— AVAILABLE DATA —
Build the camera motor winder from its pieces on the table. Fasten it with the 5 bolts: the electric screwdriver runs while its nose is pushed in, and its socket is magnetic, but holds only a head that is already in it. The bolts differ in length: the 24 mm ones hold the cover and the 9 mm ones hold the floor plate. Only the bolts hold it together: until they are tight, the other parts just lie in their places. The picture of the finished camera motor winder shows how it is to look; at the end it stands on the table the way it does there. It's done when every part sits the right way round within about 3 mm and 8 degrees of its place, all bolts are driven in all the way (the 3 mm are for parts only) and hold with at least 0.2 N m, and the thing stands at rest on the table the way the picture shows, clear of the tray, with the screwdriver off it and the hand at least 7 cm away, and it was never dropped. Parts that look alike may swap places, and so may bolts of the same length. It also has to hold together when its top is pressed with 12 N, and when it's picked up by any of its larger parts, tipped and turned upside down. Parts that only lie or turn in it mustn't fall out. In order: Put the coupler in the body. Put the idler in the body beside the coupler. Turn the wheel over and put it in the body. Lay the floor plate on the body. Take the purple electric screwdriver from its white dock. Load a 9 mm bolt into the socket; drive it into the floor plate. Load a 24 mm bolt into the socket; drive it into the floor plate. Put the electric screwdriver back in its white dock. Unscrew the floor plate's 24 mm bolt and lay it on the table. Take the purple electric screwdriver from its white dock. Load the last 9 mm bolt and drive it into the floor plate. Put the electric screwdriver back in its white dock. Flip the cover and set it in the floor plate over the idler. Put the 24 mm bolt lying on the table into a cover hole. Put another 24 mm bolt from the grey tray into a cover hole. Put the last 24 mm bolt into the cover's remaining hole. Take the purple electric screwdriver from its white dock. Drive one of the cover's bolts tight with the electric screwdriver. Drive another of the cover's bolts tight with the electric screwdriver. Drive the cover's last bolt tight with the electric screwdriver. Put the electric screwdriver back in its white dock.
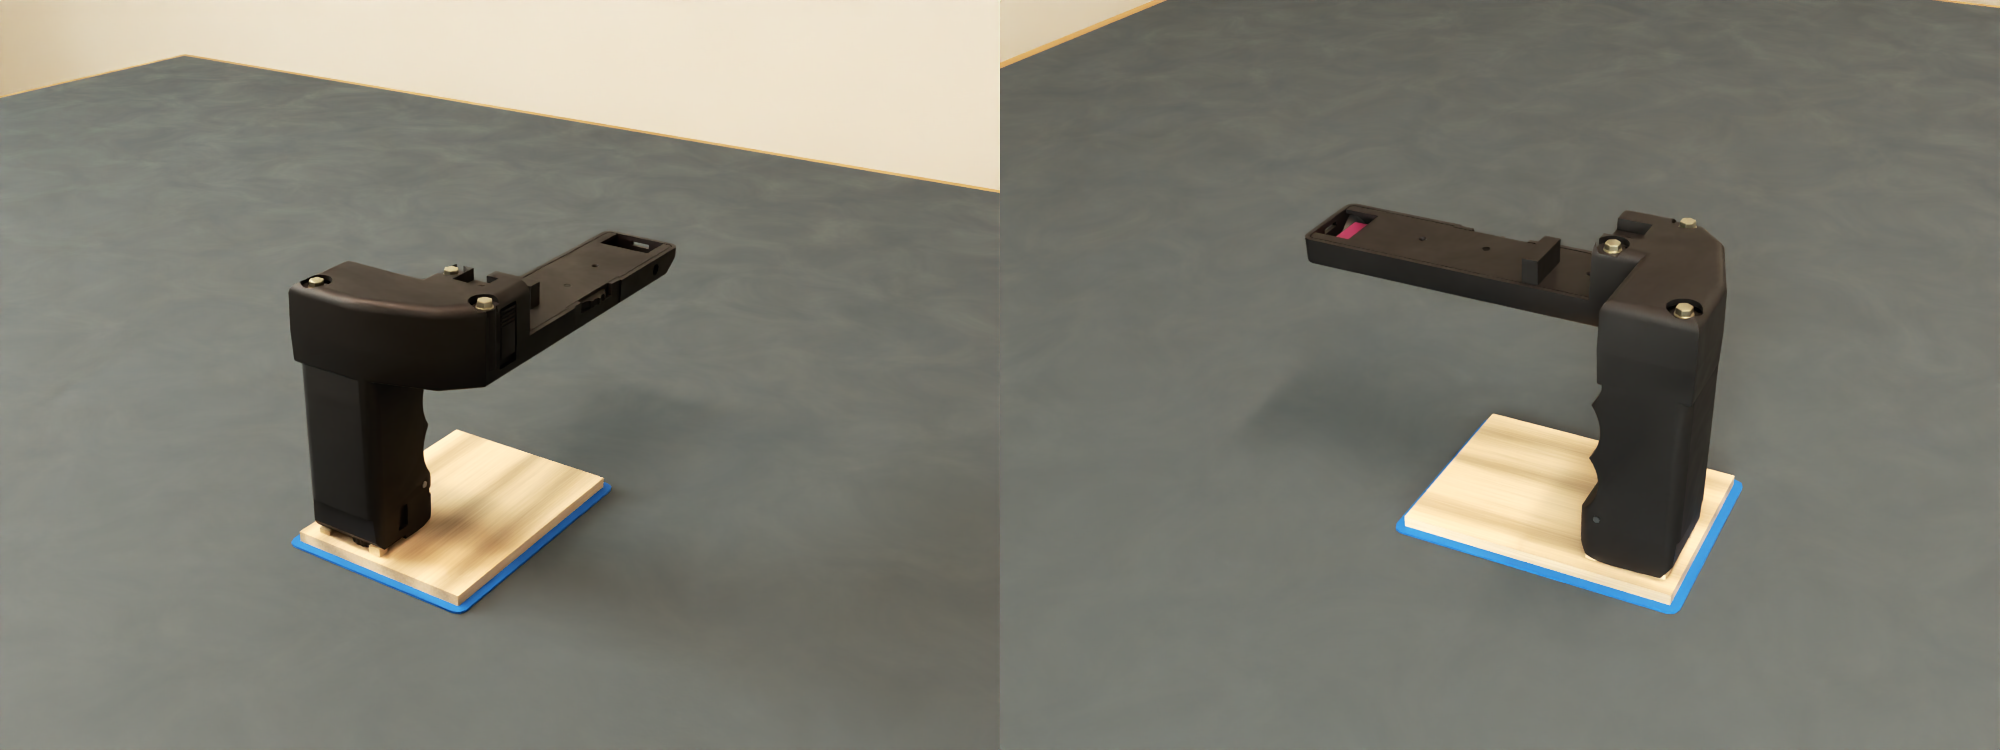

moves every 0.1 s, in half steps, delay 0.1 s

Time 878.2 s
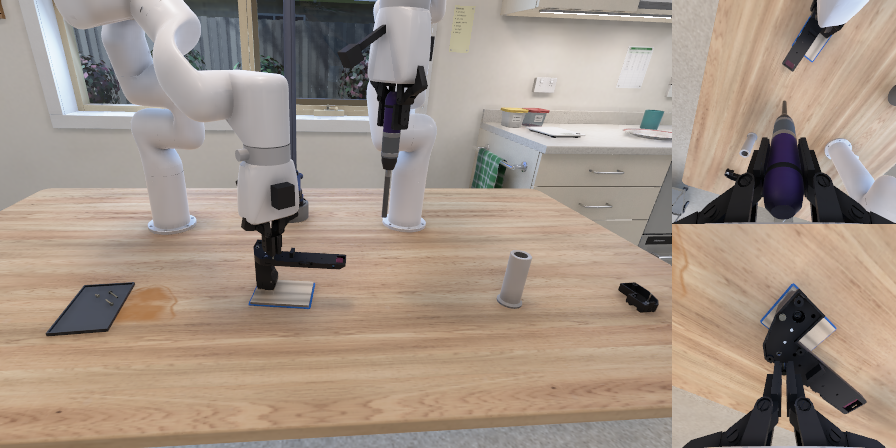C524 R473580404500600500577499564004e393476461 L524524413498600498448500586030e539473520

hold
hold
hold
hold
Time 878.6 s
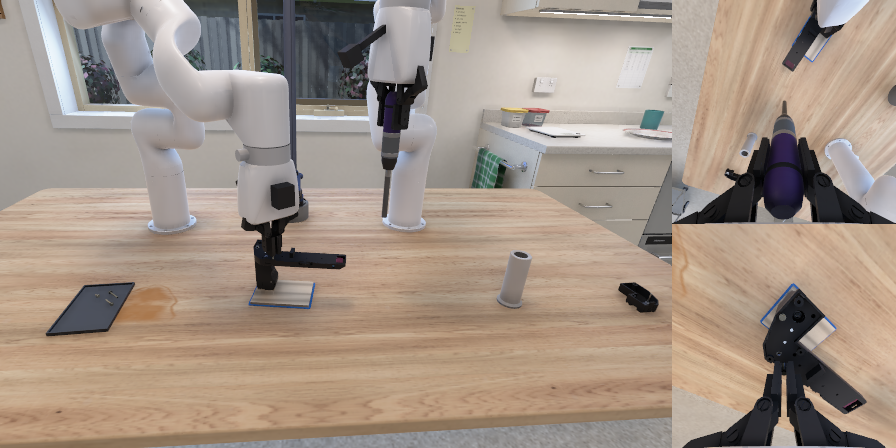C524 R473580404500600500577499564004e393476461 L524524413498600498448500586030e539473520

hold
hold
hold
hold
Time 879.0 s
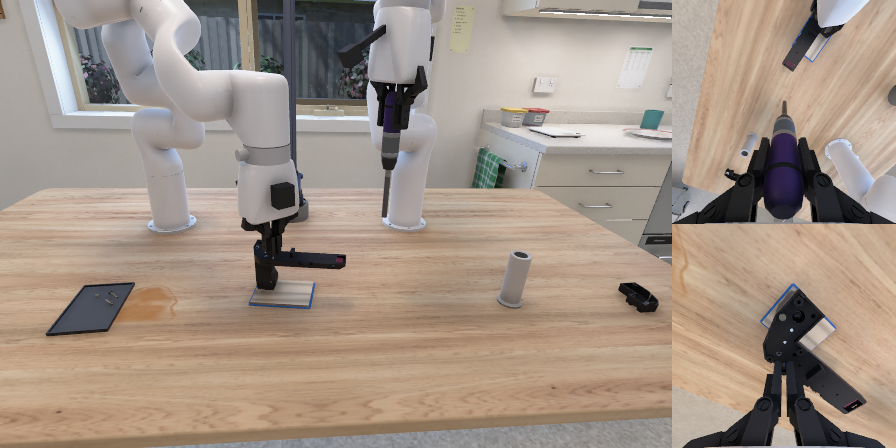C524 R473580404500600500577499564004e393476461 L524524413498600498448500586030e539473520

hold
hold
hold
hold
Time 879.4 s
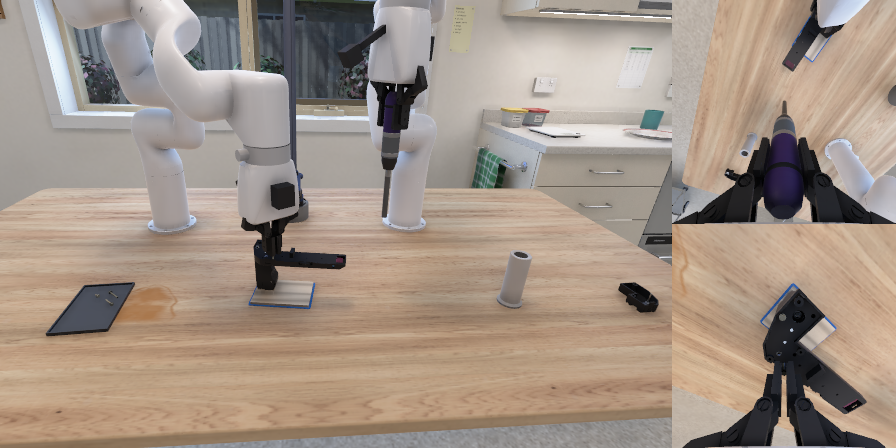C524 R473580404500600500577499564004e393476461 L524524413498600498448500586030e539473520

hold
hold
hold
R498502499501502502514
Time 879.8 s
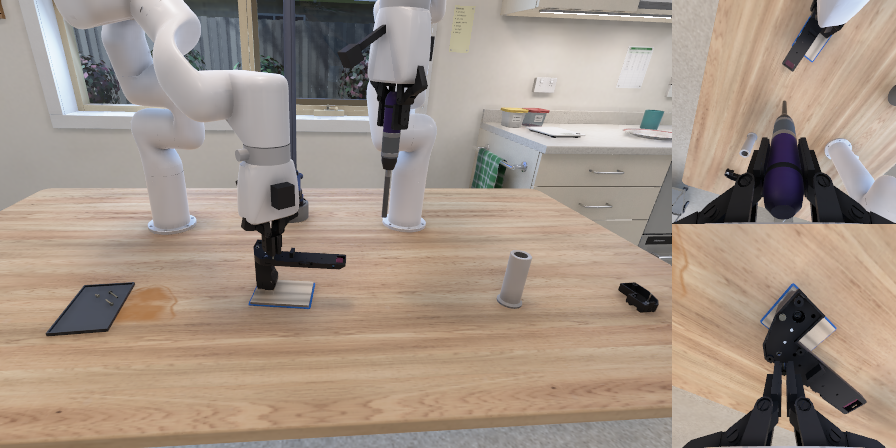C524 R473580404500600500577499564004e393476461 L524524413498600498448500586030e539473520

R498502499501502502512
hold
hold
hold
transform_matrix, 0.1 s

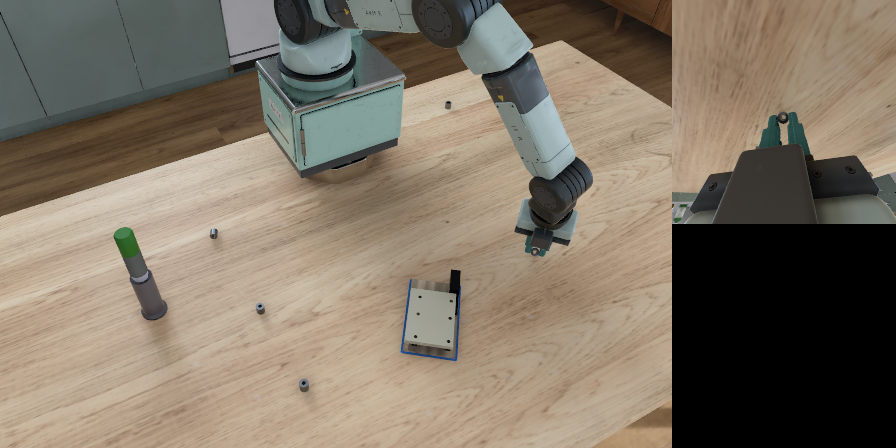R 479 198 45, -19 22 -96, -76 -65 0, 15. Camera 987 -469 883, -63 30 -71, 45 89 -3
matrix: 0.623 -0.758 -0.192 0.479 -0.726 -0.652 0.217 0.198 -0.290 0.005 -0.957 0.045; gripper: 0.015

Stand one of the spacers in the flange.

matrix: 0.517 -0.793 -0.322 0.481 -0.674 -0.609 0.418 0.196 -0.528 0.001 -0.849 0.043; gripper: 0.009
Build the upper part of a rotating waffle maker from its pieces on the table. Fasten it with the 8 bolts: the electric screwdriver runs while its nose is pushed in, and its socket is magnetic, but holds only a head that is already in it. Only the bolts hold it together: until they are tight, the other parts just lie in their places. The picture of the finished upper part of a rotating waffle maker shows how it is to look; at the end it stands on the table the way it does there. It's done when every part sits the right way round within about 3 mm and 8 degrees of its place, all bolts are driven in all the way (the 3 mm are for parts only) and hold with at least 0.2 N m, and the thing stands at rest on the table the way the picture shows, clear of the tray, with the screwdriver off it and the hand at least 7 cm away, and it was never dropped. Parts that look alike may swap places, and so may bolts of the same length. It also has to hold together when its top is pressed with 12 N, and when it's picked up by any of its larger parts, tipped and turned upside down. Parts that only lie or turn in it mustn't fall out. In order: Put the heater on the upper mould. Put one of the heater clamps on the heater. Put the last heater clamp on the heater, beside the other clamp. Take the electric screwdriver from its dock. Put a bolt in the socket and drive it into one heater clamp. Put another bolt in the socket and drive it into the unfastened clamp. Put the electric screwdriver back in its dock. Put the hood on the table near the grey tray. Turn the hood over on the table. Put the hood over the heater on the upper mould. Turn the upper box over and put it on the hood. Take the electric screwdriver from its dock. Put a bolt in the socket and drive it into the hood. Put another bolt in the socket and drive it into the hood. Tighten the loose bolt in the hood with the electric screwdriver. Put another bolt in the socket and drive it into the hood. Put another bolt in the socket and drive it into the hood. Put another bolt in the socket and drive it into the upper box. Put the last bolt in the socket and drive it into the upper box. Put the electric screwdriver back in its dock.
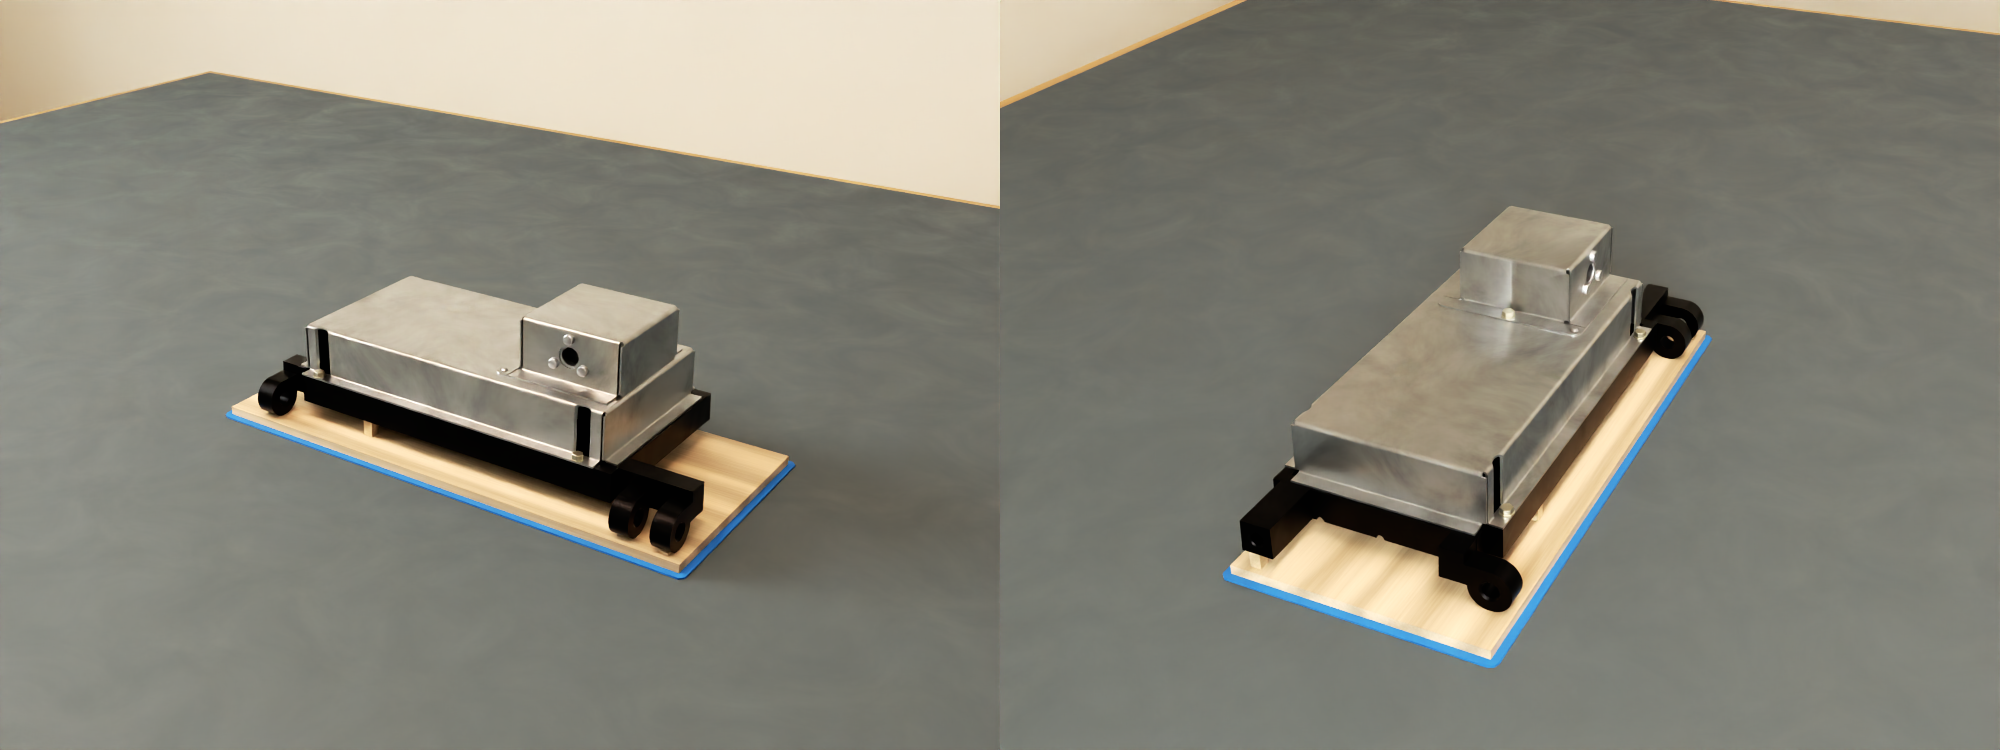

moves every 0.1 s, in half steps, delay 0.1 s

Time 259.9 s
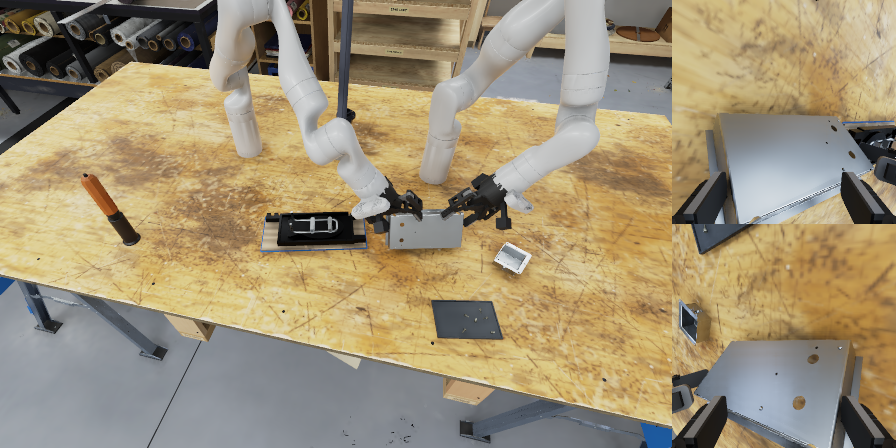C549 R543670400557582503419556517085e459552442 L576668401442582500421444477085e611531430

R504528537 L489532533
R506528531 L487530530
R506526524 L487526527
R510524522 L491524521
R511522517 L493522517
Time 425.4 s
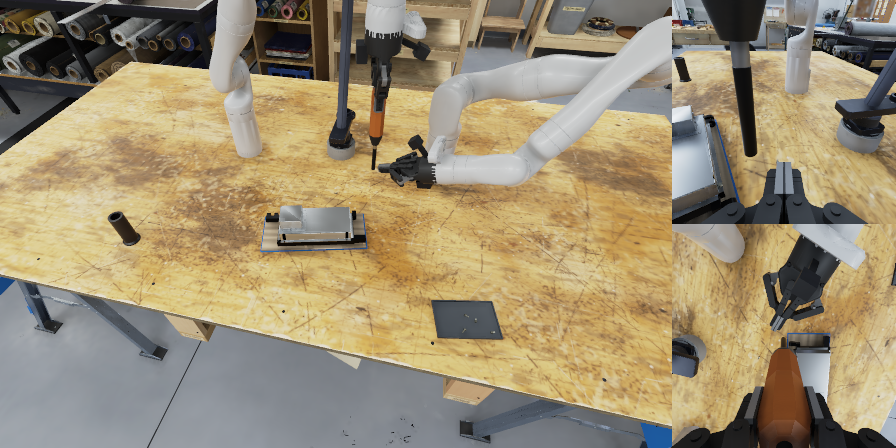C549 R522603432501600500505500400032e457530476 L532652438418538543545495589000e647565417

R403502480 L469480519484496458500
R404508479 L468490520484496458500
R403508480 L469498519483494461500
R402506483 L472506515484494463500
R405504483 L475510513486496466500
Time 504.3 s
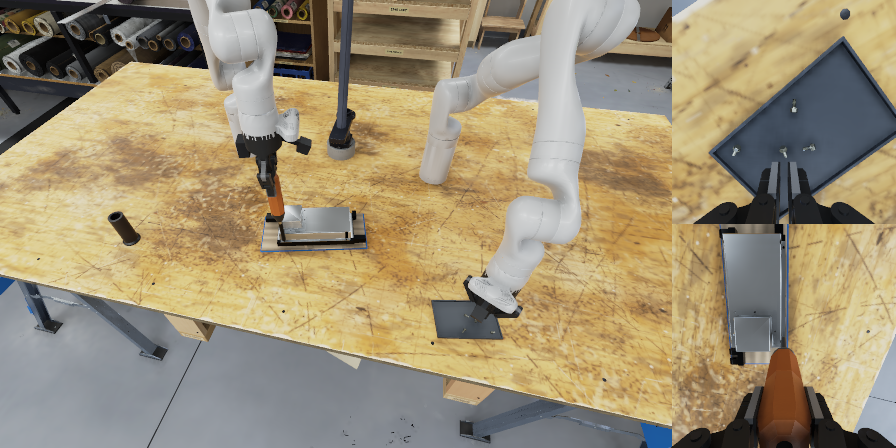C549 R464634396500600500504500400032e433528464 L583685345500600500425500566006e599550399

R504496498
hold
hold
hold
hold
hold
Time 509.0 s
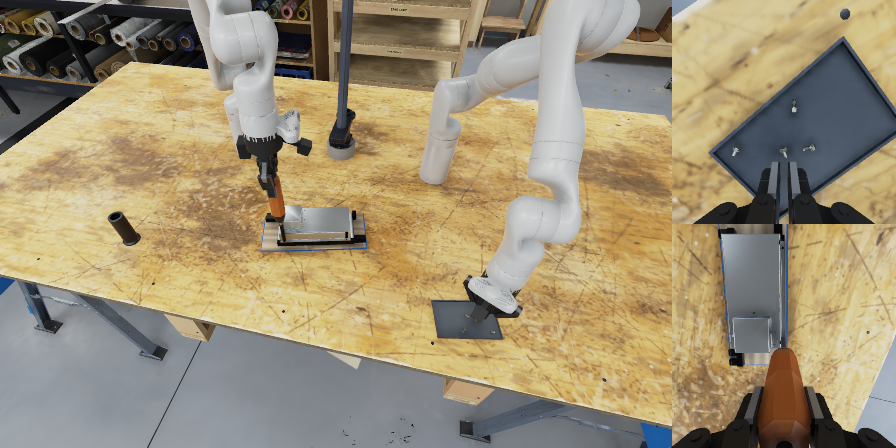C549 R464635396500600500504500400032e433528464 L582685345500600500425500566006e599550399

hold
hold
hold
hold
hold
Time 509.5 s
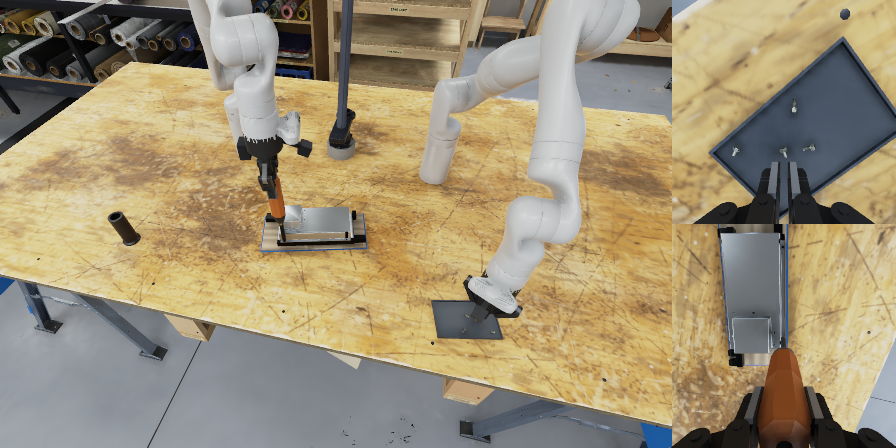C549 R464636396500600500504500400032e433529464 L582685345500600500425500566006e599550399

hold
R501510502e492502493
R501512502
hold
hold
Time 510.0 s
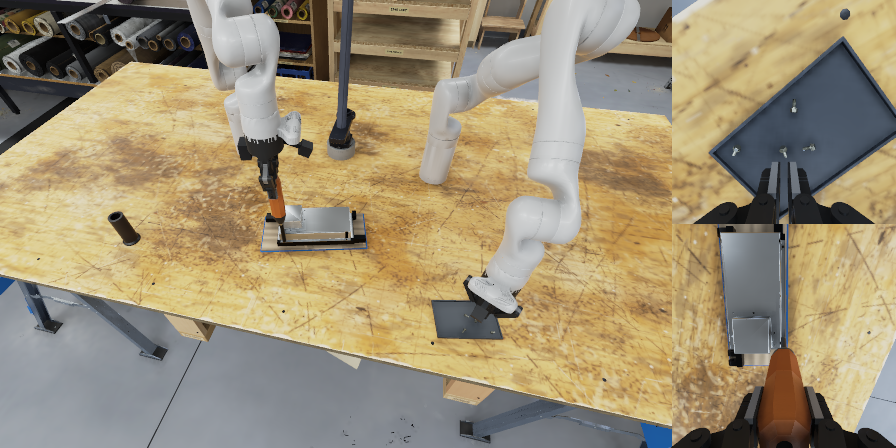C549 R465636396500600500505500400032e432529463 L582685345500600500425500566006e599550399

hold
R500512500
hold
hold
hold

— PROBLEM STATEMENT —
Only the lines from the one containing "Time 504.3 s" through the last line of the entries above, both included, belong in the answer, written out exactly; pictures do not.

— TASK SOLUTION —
Time 504.3 s
C549 R464634396500600500504500400032e433528464 L583685345500600500425500566006e599550399

R504496498
hold
hold
hold
hold
hold
Time 509.0 s
C549 R464635396500600500504500400032e433528464 L582685345500600500425500566006e599550399

hold
hold
hold
hold
hold
Time 509.5 s
C549 R464636396500600500504500400032e433529464 L582685345500600500425500566006e599550399

hold
R501510502e492502493
R501512502
hold
hold
Time 510.0 s
C549 R465636396500600500505500400032e432529463 L582685345500600500425500566006e599550399

hold
R500512500
hold
hold
hold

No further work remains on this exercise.